It started with an innocent enough blog post by Guido van Rossum commenting on Python’s lack of tail call elimination in Python’s history. Okay, not even commenting – it was a parenthetical sentence fragment!
The internet went crazy with comments. Guido attempted to clarify,
However, some technical inaccuracies – or rather, technical issues that the Python language and runtime currently don’t address – led to only more debate. Largest oversights were in his discussion about how tail calls might be implemented in Python,
The first observation is that you can’t do it at compile time. I’ve seen at least one blog entry that used a bytecode hack to replace a CALL opcode immediately before a RETURN opcode with a jump to the top of the function body
Going on to imply that tail recursion was somehow thwarted by dynamic function lookup, that it could only be done when the compiler could statically transform all tail call sites into gotos.
He corrected this in the followup, but then went on to say,
Now, apart from the observation that since TCO essentially is a GOTO, you write spaghetti code using TCO just as easily, Ian Bicking gave a solution that is as simple as it is elegant. …
Where he then presented a classic simple implementation technique for implementing tail call elimination – the trampoline. Of course, you have to do this manually in Python unless you modify the bytecode compiler to do it for you.
((Of course, I can’t help pointing out that non-tail-call procedure calls are also like GOTOs. Guy Steele discussed this analogy/parallel in “Debunking the ‘Expensive Proceedure Call’ Myth, or Proceedure Call Implementations Considered Harmful, or Lambda: the Ultimate GOTO”, available on The Original ‘Lambda Papers’. I’d summarize if I thought there was anything I could add, but there really isn’t))
Joe Marshall has provided the most comprehensive replies to this discussion that I’ve seen, in his 5 part series:
Part 4 is the most focused piece I think, where he addresses the issues I mentioned above:
[example of dynamic tail cal] This will work in any version of Scheme. The compiler doesn’t need to analyze the target of the function call, it only needs to notice that the caller’s stack frame is no longer in use.
And the topic of debugging:
MIT-Scheme has an approach that seems promising. [...] the history is a ring buffer with a limited size. When a tail recursive call is recorded in the history, each frame in the history moves down by one. If a sufficient number of calls are made, the oldest record is deleted
He also mentions in part 2 that debugging tail calls is just something that Schemers learn.
But I have this to add: Yes, it’s terribly convenient to have a stack history when debugging in Python – most of the time you don’t need ever stack frame, but once in a while its useful. But the same thing happens with loops. A failure is detected, but this loop iteration didn’t cause the failure, the cause was 2 iterations back and we don’t have that state any longer. Darn.
A key observation in Scheme is that looping and tail recursion are two abstractions for doing the same thing – iteration over a regular data structure or sequence. Because the problem is the same, the useful debugging features are the same – in both cases, a history is a useful debugging aid, but also bleeds runtime performance.
Confusion about the abstraction
I also want to defend Guido though (not that he needs defending, he can stick up for himself, but for the sake of argument).

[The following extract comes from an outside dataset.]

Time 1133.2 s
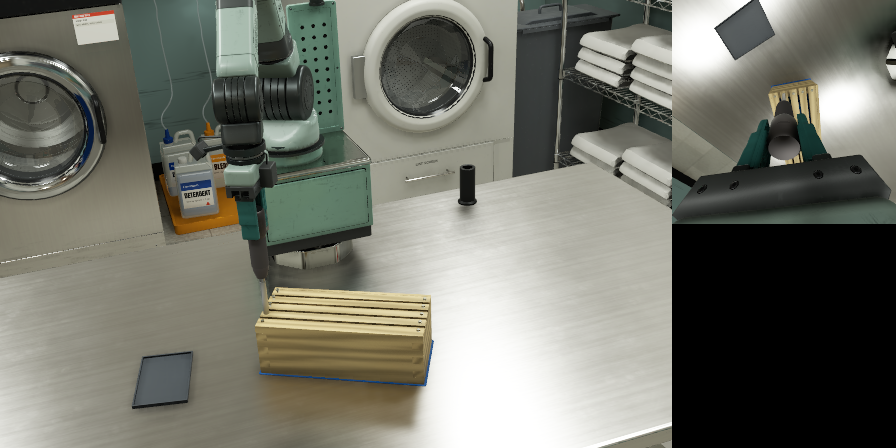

He doesn’t need tail recursion to do iteration, or visitor dispatch, or etc. C programmers, those still around, will insist they don’t need C++ classes and templates to do objects, and rightly so. And a Perl programmer will likely tell you they don’t need anything else to do anything. (apologies to the Perl programmers, no offense intended).
And in all these cases it’s true. Guido get things done without tail recursion. And that’s what Python is about – getting things done. And Schemers get things done too, in the minimalist way that Schemers like and are accustomed to.
I’m not going to pretend the various programming languages are equal, but I don’t think there’s a total order either. Even if there is, even if X is a wholey better way-to-do-things than Y, or even mostly better, this whole debate has failed in one very essential way – this discourse was too much a debate about betters and worsers, and not enough a discourse about understanding the other.
I think commenter Martin demonstrates this best: “I fail to see why this is such an important feature that at least a significant amount of people have an opinion about it.” If, after so many words, this is the most common result, then I both sides have failed.
Kudos to Guido for correcting his initial errs, I think he’s done well to describe the Python Way and how Python has chose its alternatives to tail call elimination.
Kudos to Ian for providing trampoline Python code that functions as a working simplified model of tail call elimination – I think that may go a way in explaining TCE to Python developers.
Kudos to Joe for demonstrating cool debugging features in MIT scheme – before that example, I hadn’t considered the case that TCE debugging tools could help in debugging my loop iterations as well.
And kudos to everyone else out there that also accomplished more listening than talking.